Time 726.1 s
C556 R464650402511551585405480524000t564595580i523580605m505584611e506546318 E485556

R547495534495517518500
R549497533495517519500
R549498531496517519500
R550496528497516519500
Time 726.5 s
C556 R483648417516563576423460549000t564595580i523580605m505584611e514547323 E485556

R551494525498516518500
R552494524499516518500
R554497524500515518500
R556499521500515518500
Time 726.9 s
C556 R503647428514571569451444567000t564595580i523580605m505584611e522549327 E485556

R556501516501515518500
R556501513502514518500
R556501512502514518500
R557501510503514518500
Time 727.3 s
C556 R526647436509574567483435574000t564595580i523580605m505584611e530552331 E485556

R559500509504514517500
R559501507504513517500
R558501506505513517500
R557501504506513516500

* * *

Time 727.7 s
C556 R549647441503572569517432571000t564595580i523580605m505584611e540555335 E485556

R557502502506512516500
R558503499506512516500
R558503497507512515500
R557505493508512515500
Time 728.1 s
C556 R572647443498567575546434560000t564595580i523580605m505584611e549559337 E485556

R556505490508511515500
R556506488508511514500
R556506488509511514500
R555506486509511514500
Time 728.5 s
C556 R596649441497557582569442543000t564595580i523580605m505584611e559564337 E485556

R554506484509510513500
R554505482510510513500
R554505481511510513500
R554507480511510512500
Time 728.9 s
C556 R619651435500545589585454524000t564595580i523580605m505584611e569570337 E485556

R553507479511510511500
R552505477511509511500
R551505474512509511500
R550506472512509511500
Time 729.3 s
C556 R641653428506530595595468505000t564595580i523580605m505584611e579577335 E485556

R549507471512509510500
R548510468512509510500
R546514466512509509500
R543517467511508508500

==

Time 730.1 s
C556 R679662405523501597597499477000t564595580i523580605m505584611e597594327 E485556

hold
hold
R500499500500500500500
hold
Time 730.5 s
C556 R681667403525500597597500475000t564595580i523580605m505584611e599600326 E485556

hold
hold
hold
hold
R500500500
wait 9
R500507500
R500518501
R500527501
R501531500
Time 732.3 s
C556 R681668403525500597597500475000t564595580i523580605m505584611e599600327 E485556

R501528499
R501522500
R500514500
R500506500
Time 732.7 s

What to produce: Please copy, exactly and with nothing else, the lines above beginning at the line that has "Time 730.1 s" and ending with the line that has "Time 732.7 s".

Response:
Time 730.1 s
C556 R679662405523501597597499477000t564595580i523580605m505584611e597594327 E485556

hold
hold
R500499500500500500500
hold
Time 730.5 s
C556 R681667403525500597597500475000t564595580i523580605m505584611e599600326 E485556

hold
hold
hold
hold
R500500500
wait 9
R500507500
R500518501
R500527501
R501531500
Time 732.3 s
C556 R681668403525500597597500475000t564595580i523580605m505584611e599600327 E485556

R501528499
R501522500
R500514500
R500506500
Time 732.7 s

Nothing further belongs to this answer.